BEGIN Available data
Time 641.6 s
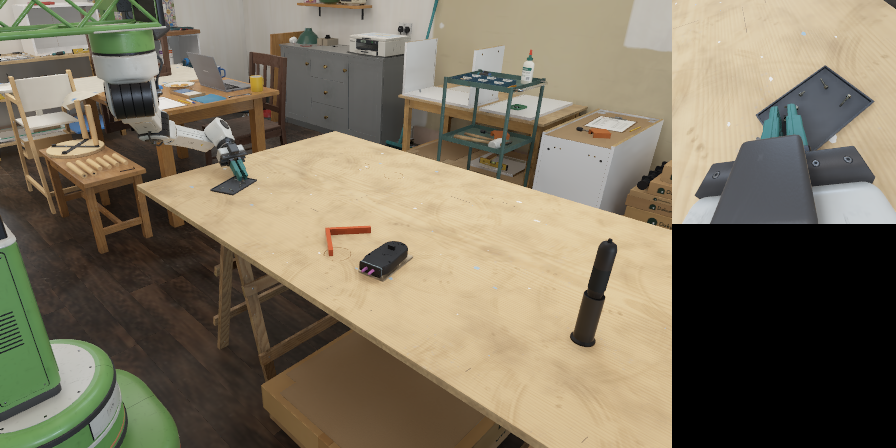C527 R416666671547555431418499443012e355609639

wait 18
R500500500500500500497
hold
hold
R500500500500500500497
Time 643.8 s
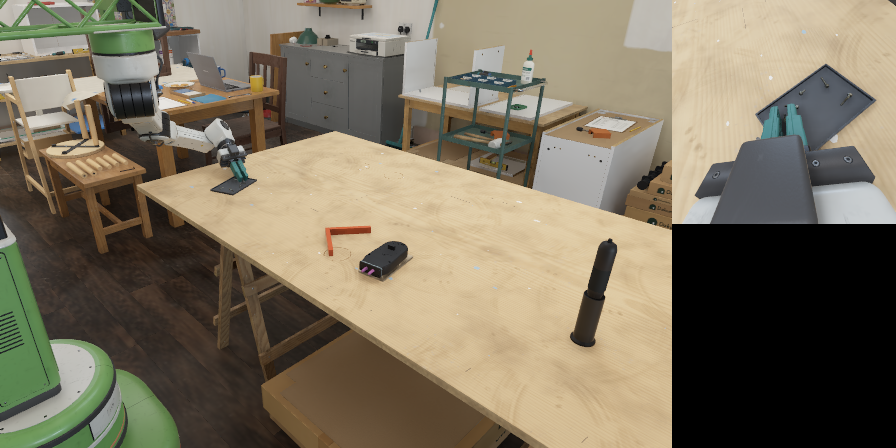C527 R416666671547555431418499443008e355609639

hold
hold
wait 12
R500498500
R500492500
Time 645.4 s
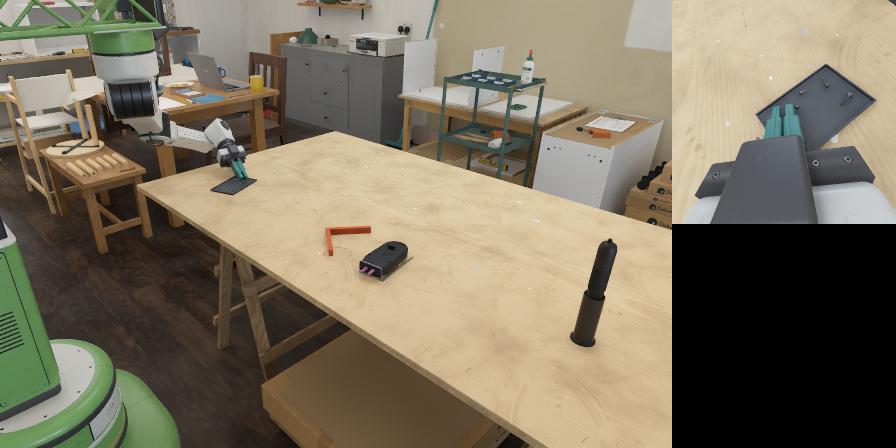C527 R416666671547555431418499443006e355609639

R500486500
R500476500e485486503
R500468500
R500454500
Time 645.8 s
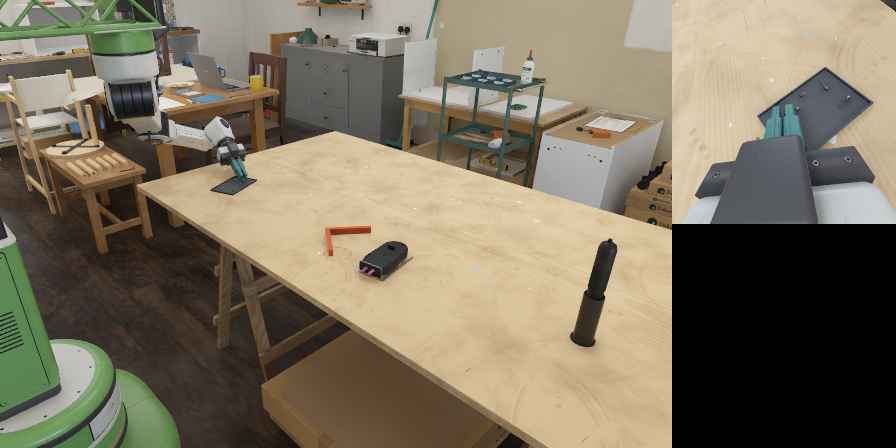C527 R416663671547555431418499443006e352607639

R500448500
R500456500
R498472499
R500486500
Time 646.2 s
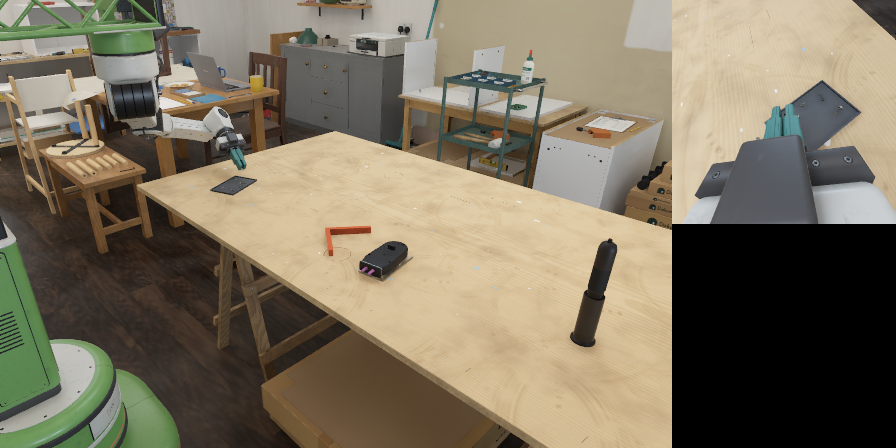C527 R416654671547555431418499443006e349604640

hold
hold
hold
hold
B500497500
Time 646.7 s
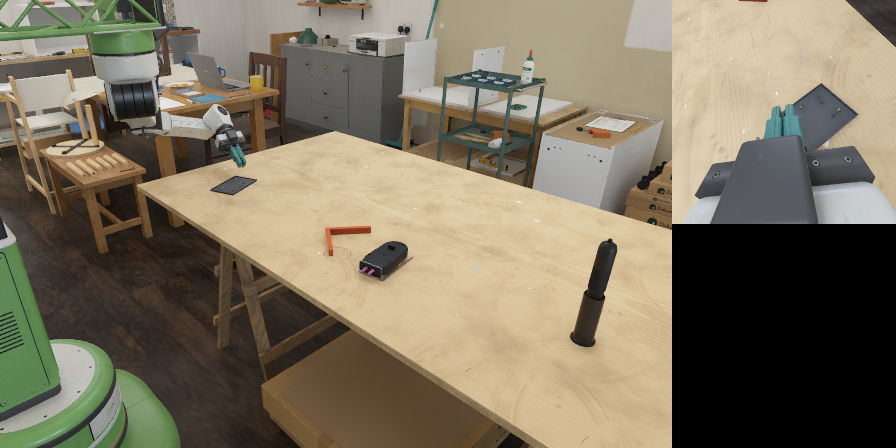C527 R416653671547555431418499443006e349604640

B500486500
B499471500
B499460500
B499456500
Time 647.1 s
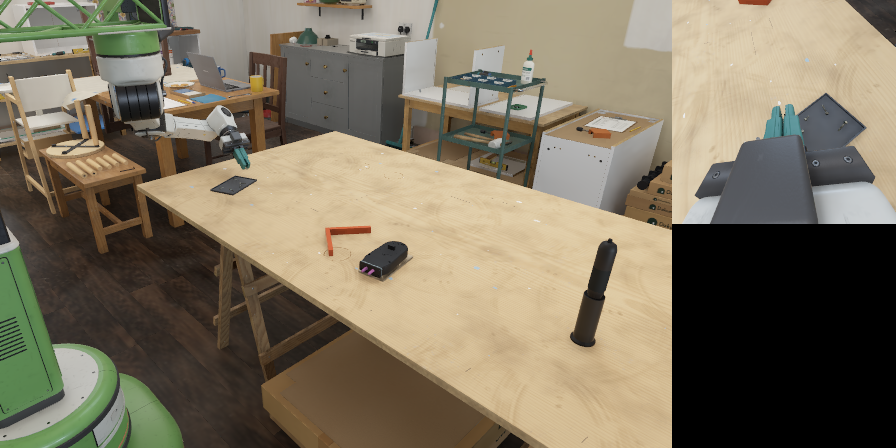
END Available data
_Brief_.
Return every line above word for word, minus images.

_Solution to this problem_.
Time 641.6 s
C527 R416666671547555431418499443012e355609639

wait 18
R500500500500500500497
hold
hold
R500500500500500500497
Time 643.8 s
C527 R416666671547555431418499443008e355609639

hold
hold
wait 12
R500498500
R500492500
Time 645.4 s
C527 R416666671547555431418499443006e355609639

R500486500
R500476500e485486503
R500468500
R500454500
Time 645.8 s
C527 R416663671547555431418499443006e352607639

R500448500
R500456500
R498472499
R500486500
Time 646.2 s
C527 R416654671547555431418499443006e349604640

hold
hold
hold
hold
B500497500
Time 646.7 s
C527 R416653671547555431418499443006e349604640

B500486500
B499471500
B499460500
B499456500
Time 647.1 s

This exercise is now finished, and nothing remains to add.